Socorro uses elasticsearch as a back-end for several intensive features in the Web app. Here is a list of those features:
- Super Search
- probably the most important one, Super Search is an improved search page that allows users to search through any field they like in the database. It exposes convenient and powerful operators and allows to build complex queries. It is also accessible via the public API, allowing users to build their own tools.
- example: https://crash-stats.mozilla.com/search/
- Custom Queries
- based on Super Search, this feature allows users to write JSON queries that are executed directly against elasticsearch. This is a very sensitive feature that gives unrestricted access to your data. Specific permissions are needed for users to have access to it.
- example: nope, this is not publicly accessible :)
- Signature Report
- a replacement for the old /report/list/ page. It is heavily based on Super Search, and provides useful information about crashes that share a signature. Features include listing crash reports, listing user comments and showing aggregation on any field of the database.
- example: https://crash-stats.mozilla.com/signature/?signature=nsTimeout::~nsTimeout%28%29
- Profile page
- on the profile page, Super Search is used to show the recent crash reports that contain the user’s email address.
- example: https://crash-stats.mozilla.com/profile/
5.7.2. Supported versions¶
Socorro currently requires Elasticsearch version 1.4 or greater. Support of versions greater than 1.4 is not officially tested, but should work fine.
Installing elasticsearch is well described in this tutorial: Setting up elasticsearch. Socorro doesn’t require any particular configuration for elasticsearch. It is however likely that you will want to tweak it to fit your needs, depending on the size of your cluster, the quantity of data you deal with, etc.
Once elasticsearch is installed, you will want to set up the basic data required by Socorro. There is a script that will do that for you:
$ cd scripts && python ./setup_supersearch_app.py
Use the --help option to see the different parameters you can use. The only one you should have to change is elasticsearch_urls to make it reflect your cluster’s URLs. If you are running elasticsearch on localhost:9200, the previous command should work as is.
This script creates the socorro index and populates it with some base data required by Super Search and by the processors to generate the elasticsearch mappings they use. See the Master list of fields section for more information.

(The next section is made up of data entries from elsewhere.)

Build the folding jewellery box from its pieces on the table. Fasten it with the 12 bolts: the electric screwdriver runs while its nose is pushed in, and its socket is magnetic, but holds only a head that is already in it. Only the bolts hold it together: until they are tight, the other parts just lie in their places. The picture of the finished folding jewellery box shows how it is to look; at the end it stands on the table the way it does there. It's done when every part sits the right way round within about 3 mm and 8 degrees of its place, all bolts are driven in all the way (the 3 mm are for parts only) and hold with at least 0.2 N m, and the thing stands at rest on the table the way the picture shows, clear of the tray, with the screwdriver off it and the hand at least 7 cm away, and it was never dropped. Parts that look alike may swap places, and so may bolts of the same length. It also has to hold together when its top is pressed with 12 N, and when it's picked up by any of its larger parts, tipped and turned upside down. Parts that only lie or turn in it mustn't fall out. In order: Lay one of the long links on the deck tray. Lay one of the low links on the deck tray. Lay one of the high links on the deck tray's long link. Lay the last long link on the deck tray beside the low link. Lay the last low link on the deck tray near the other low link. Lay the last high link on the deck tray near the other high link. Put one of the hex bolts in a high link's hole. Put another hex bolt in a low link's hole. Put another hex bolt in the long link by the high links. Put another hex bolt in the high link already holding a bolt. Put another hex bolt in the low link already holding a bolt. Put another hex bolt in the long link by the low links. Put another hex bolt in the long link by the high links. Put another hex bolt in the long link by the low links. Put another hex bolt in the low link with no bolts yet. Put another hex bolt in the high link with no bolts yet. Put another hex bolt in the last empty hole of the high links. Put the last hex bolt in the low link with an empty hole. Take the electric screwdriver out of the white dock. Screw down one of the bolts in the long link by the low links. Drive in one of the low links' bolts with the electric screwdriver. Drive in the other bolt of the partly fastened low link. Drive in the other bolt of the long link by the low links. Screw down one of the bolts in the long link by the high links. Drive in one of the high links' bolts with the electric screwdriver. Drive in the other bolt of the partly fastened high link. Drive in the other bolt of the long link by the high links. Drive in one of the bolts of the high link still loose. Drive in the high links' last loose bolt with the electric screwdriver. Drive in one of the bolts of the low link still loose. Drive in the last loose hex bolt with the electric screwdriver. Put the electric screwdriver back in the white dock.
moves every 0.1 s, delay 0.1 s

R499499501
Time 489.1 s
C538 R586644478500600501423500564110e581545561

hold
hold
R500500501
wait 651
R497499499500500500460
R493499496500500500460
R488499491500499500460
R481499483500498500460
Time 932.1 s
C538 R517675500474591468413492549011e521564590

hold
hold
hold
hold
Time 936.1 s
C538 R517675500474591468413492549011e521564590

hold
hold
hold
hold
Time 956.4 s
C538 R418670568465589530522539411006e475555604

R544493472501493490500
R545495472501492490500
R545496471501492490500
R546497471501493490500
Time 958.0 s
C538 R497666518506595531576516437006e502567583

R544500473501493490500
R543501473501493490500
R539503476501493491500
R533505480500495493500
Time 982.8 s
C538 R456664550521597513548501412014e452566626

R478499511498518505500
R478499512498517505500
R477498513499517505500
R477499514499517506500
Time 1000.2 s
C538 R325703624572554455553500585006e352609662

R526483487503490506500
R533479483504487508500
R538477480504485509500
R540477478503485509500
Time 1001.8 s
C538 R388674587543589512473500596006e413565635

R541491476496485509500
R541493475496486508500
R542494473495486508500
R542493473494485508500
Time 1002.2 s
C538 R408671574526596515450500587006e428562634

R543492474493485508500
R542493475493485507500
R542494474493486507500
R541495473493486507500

126.96.36.199. Back-end common¶
The back-end configuration files lie in the ./config/ folder. All elasticsearch-based services share the same core of options. As for other resources, it is recommended to put those options in a single file that you then include in other files.
Here are the important options that you might want to change:
|elasticsearch_urls||A list of URLs to your elasticsearch cluster.|
|elasticsearch_index||The main index used to store crash reports. Can be partitioned by date.|
|elasticsearch_default_index||The index used by default when no partitioning is needed.|
There are more options but they should be self-explanatory. You can see them by using the --help option of any Socorro app that uses elasticsearch. For example: $ python ./socorro/processor/processor_app.py --storage_classes=socorro.external.es.crashstorage.ESCrashStorage --help
Open the config file for processors: ./config/processor.ini. In the [destination] namespace, look for the option called storage_classes. That key contains the list of storage systems where the processors will save data. Add socorro.external.es.crashstorage.\ ESCrashStorage to that list to make your processors index data in elasticsearch.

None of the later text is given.